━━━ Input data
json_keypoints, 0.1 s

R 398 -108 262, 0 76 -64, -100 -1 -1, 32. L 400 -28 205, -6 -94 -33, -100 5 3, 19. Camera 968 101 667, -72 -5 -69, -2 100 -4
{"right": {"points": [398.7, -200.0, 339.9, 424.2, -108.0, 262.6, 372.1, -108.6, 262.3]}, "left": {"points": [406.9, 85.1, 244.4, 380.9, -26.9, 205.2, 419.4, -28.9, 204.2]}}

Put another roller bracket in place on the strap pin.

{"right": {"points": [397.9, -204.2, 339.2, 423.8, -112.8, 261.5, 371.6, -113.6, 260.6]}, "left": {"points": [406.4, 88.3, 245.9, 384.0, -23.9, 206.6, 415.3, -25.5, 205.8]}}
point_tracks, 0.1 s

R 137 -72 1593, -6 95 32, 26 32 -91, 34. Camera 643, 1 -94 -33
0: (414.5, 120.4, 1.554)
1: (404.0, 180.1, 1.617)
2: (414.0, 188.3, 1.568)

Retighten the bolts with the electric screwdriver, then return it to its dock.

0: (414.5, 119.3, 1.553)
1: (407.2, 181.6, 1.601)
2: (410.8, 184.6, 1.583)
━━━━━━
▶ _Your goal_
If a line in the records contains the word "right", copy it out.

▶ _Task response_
{"right": {"points": [398.7, -200.0, 339.9, 424.2, -108.0, 262.6, 372.1, -108.6, 262.3]}, "left": {"points": [406.9, 85.1, 244.4, 380.9, -26.9, 205.2, 419.4, -28.9, 204.2]}}
{"right": {"points": [397.9, -204.2, 339.2, 423.8, -112.8, 261.5, 371.6, -113.6, 260.6]}, "left": {"points": [406.4, 88.3, 245.9, 384.0, -23.9, 206.6, 415.3, -25.5, 205.8]}}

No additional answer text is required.